Friday, October 28, 2016

General Assembly Resolution Concerning the Ritual for Infant Baptism

BAPTISM OF INFANTS                                                                         800.2


800.2. The Baptism of Infants or Young Children

When the sponsors shall have presented themselves with the child (or children) the minister shall say:                                                                      

            DEARLY BELOVED:  The sacrament of baptism is the sign and seal of the new covenant of grace.  [While we do not hold that baptism imparts the regenerating grace of God, we do believe that Christian baptism]  It signifies [for this young child] the prevenient nature of God’s gracious acceptance of this young child within the community of Christian faith.  It anticipates his (her) personal confession of faith in Jesus Christ.

The earliest and simplest statement of Christian belief, into which you now bring this child to be baptized, is the Apostles’ Creed, which reads as follows:

“I believe in God the Father Almighty, Maker of heaven and earth;

“And in Jesus Christ, His only Son, our Lord; who was conceived by the Holy Ghost, born of the Virgin Mary, suffered under Pontius Pilate, was crucified, dead, and buried; He descended into hell; the third day He rose again from the dead; He ascended into heaven, and sits at the right hand of God the Father Almighty; from thence He shall come to judge the quick and the dead.

“I believe in the Holy Ghost, the holy catholic (universal) Church, the communion of saints, the forgiveness of sins, the resurrection of the body, and the life everlasting.”

Will you have your child baptized into this faith? If so, answer, “I will.”

Response: I will.

In presenting this child for baptism you are hereby witnessing to your own personal Christian faith and to your purpose to guide him (her) early in life to a knowledge of Christ as Savior.  To this end it is your duty to teach him (her), as soon as he (she) shall be able to learn, the nature and end of this holy sacrament; to watch over his (her) education, that he (she) may not be lead astray; to direct his (her) feet to the sanctuary; to restrain him (her) from evil associates and habits; and as much as in you lies, to bring him (her) up in the nurture and admonition of the Lord.

            Will you endeavor to do so by the help of God?  If so, answer, “I will.”

            The minister may then ask the parents or guardians to name the child, and shall then baptize the child, repeating his (her) full name and saying:

            _______________, I baptize thee in the name of the Father, and of the Son, and of the Holy Spirit.  Amen.                

           The minister may then offer the following prayer or may use an extemporary prayer.                                                                      

            Heavenly Father, we humbly pray that Thou wilt take this child into Thy loving care.  Abundantly enrich him (her) with Thy heavenly grace; bring him (her) safely through the perils of childhood; deliver him (her) from the temptations of youth; lead him (her) to a personal knowledge of Christ as Savior; help him (her) to grow in wisdom, and in stature, and in favor with God and man, and to persevere therein to the end.  Uphold the parents with loving care, that with wise counsel and holy example they may faithfully discharge their responsibilities to both this child and to Thee.  In the name of Jesus Christ our Lord.  Amen.
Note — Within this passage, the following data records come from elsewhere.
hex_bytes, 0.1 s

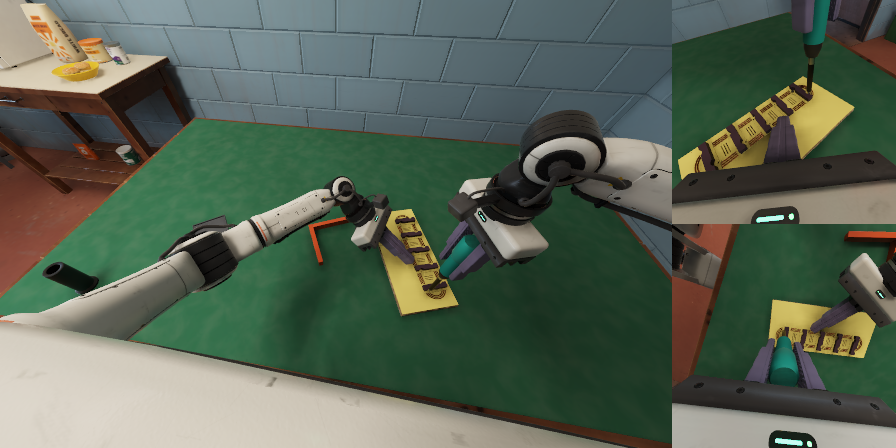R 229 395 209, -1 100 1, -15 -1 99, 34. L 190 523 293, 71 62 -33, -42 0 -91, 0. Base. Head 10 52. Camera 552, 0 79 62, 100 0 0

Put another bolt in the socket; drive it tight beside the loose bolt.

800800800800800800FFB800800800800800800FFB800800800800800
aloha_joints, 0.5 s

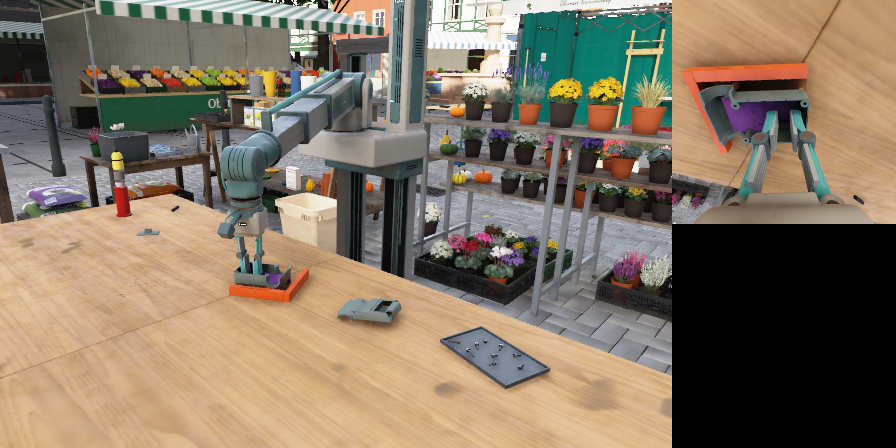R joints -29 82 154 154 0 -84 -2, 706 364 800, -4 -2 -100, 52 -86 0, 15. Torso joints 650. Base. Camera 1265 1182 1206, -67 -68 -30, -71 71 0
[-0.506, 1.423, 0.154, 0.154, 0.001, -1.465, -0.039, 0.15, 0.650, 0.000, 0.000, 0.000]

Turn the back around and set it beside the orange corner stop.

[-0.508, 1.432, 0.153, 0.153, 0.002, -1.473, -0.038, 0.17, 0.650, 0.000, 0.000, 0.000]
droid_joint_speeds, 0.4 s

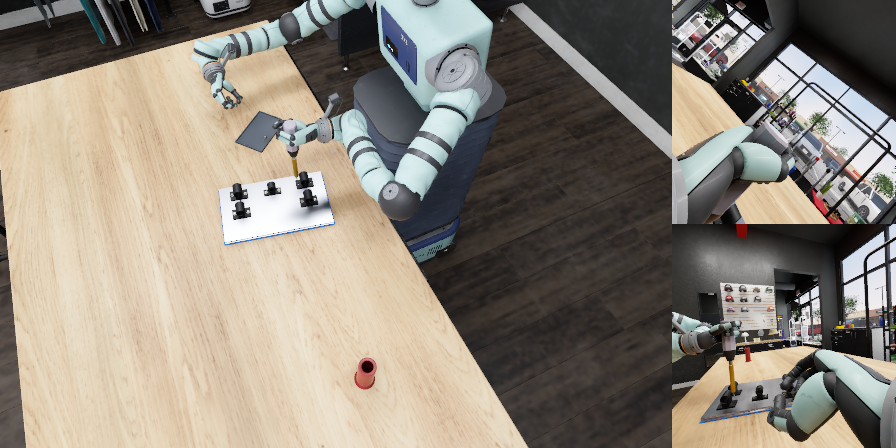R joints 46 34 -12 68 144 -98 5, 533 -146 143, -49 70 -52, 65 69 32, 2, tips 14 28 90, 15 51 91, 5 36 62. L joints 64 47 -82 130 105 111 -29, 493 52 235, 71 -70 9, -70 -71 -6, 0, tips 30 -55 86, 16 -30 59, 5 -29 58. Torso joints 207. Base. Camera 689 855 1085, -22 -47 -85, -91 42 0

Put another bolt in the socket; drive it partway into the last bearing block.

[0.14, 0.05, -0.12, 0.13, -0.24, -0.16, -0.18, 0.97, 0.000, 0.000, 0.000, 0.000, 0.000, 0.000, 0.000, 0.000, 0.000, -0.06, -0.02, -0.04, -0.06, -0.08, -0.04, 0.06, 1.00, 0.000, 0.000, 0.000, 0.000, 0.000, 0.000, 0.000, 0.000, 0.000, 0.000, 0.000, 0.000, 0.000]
1.  The changes above bring this ritual of baptism into much closer alignment with the ritual for The Baptism of Believers.  Since believers and infant baptisms are both Christian baptisms, they should reflect the same reality.

2.  While the changes above bring this ritual into much closer alignment with that of The Baptism of Believers, it marks a greater distinction between it and the rituals for The Dedication of Infants or Young Children.  Since those two acts are significantly different, it is fitting that the rituals be sufficiently distinct.

3.  While clarifying statements may be made parenthetically by the presiding clergy, good rituals do not state what we do not believe (especially as an opening statement in the ritual).  Rather, good rituals state what we do believe.  The above resolution allows us to make the baptism of infants and young children a positive, celebratory time, rather than presenting a sense of uncertainty or defensiveness, which the wording of the current ritual may produce.

4.  The above resolution is more consistent with Wesleyan sacramental theology and the teachings of John Wesley, which utilizes the Apostles’ Creed, and which speaks of the sacraments as means of God’s grace.  (It is not that baptism, itself, imparts any grace, but rather that God does impart grace through the means, by faith.)

5.  The above resolution provides clarity as to the prevenient nature of God’s gracious acceptance the child within the community of Christian faith signified in baptism.

6.  The above resolution is more closely in line with Article of Faith XII. Baptism, paragraph 12, in that it neither reduces our beliefs, nor imposes doctrinal positions not stated within the Article of Faith.  Thus, the above resolution provides a ritual that is readily usable for all who espouse belief in Article of Faith XII, whereas, the current ritual does not provide such an opportunity for those whose belief in Article of Faith XII is understood in a consistent fashion with John Wesley’s own beliefs.